なぜ、いわきのかあちゃんは「つゆ」を「つよ」と呼ぶのだろう。
今日は何人で来たの? そば、食べでぐんだっぺ?
ほら、できたよー。遠慮しねえで食べでぎなー
なんだっぺ、そばのつよ、遠慮しねえで、もっと入れでいいがんねぇー
つよあっけ? 足んねぐねえげ?
もったいねえがら、つよも全部飲みな
ちょっと、そごの冷蔵庫の上にあっから、つよ、足りないどぎは言いなよー
この日、いごく取材班は、好間の「北二区集会所」でご飯を頂いていた。月に1回開催される「つどい」の日。以前、いごくでも紹介したけれど、この集会所では、地区の母ちゃんたちがお勝手隊を結成して、自分たちよりも年齢が上のお姉さまがたに料理を振る舞うという活動を続けている。
料理にうるさい、というかプロ級の腕前を持つ母ちゃんがいるためか、いつも必要以上に本格的なメニューを作っていて、前回は、カレーを2キロほど食べさせら、、、いや、大盛りのカレーを振る舞って頂いた。今回は、手打ちそばである。
なんと、市内の蕎麦屋さんの職人にお願いして打ってもらっている。つどいの場とは、実はグルメの場なのだ、少なくとも、この好間北二区では。
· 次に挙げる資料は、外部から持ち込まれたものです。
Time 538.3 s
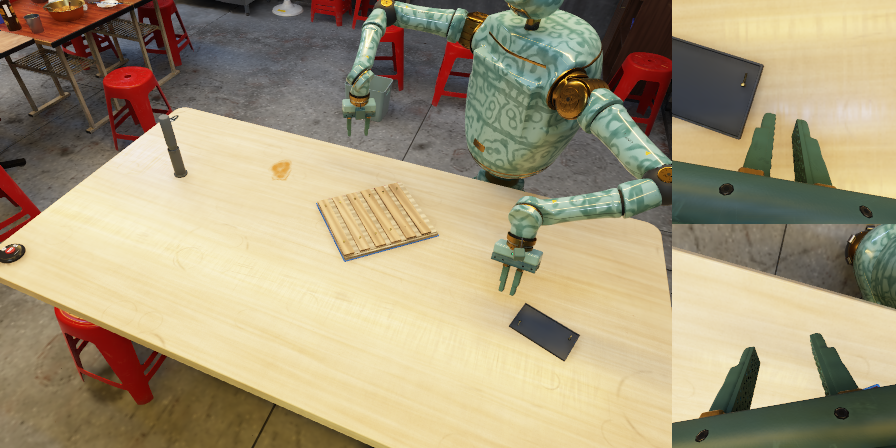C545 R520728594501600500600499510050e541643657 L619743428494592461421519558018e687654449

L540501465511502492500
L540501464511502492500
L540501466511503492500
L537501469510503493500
そばを食い始める。そして、母ちゃんたちはつよをちゃんと入れろ、遠慮すんなと語りかけてくる。いわき市民はとにかくつよが好きな民族だ。ラーメン屋のつよは、多くの店でひったひた。ちょっとしょっぱめのつよを遠慮なく頂くのが流儀である。
つゆではない。お・つ・よ。
「つよ」という言葉を使うのは、母ちゃんと相場が決まっている。うちの父は、ラーメンは「スープ」だし、そばは「つゆ」。けれど母ちゃんはラーメンもそばもうどんも全部「つよ」。つまり「つよ」は、ぼくにとっては母親の象徴なのである。
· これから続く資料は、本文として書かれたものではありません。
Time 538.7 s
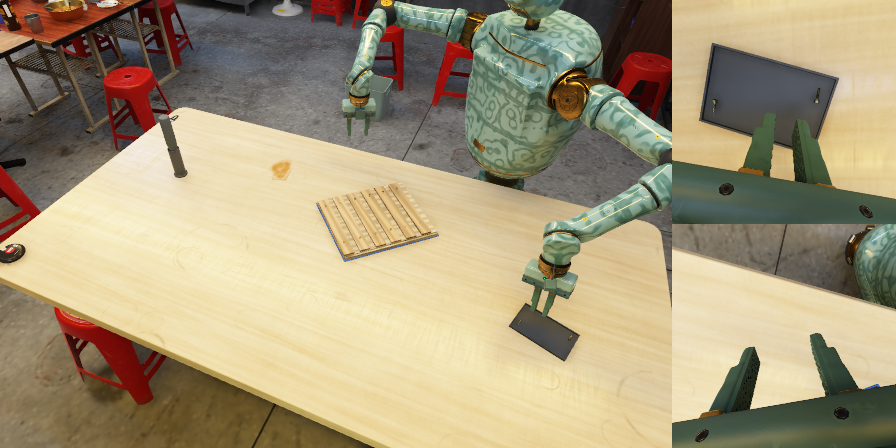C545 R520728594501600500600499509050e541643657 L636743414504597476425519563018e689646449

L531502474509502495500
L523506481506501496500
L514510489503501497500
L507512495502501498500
つどいの場の、まだ3回くらいしか会ったことのない母ちゃんの口から出てきた「つよ」。それは、人と人の距離を縮めるには十分すぎる、なんというか、魔法のような言葉だ。思わず、いごくチームのメンバーと顔を見せ合って、「つよ、出た!」、「なんで母ちゃんって『つよ』なんだ!」という話題でひとしきり盛り上がった。
つよは、いつだって家庭にある。
セミの声が聞こえるような暑い夏の土曜日に、「もう飽きたっつーの!」「なんで年寄りはそんなにそうめんばっか食ってんだ!」とブチ切れながら食べた冷たいそうめん。テスト前の一夜漬けの勉強の後、「うでだ(茹でた)がら食べな」と部屋まで持ってきてくれた、シンプルなそば(具は刻んだネギだけ)。下痢が続いて食欲が出ないときに、適当に冷凍庫に入ってたやつで作ってくれたうどん。
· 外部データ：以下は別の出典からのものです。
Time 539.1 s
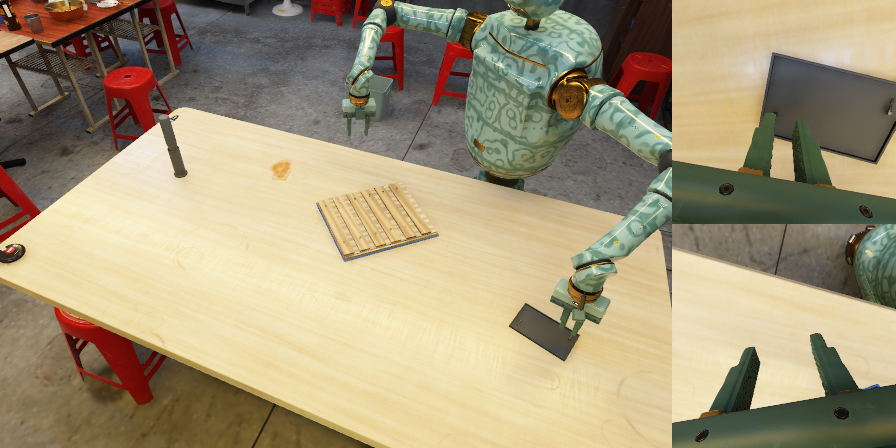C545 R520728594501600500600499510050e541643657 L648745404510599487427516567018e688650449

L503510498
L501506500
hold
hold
つよは、母の優しさに包まれている。そしていつも、少しだけ押し付けがましい。だけれど、その押し付けがましさこそ、母の愛というものなのだろう。そうめんも、そばも、うどんも、みな猛烈な懐かしさとともに思い出される。
そんな神妙な気持ちでそばをすする。好間の母ちゃんたちは、まだせっせと働きながら、適当に余り物をつまみ、噂話をしたり、昔の話をしてゲラゲラと笑っているのだった。
つよ。
うん。それでいい。こうでなくては。
ぼくの腹は大量のつよでタプタプしている。それなのに、ジャガイモの煮っ転がしを押し付けられる。そして、余ったそばがきもある。そばがきの器からは、うまそうな湯気が上がっている。そのつよは熱く、そして野菜の煮たような甘みが存分に感じられて、胃の中にストンとおさまった。
玄関から、風が優しく吹き込んでくる。ぼくは、ふーーーーっと息を吐いて、そして、うん、うん、とうなづいた。特段何かを考えたわけじゃない。過ごした時間が、何かとてもこの空間にふさわしいような気がして、なぜかとても深く納得できたのだった。
もう一度、玄関から涼しげな風が吹いてきた。なぜ母ちゃんたちは「つよ」と呼ぶのか。そんなことは、もうどうでもよくなって、ぼくはまた、うん、うん、とうなづき、撮影の仕事に戻った。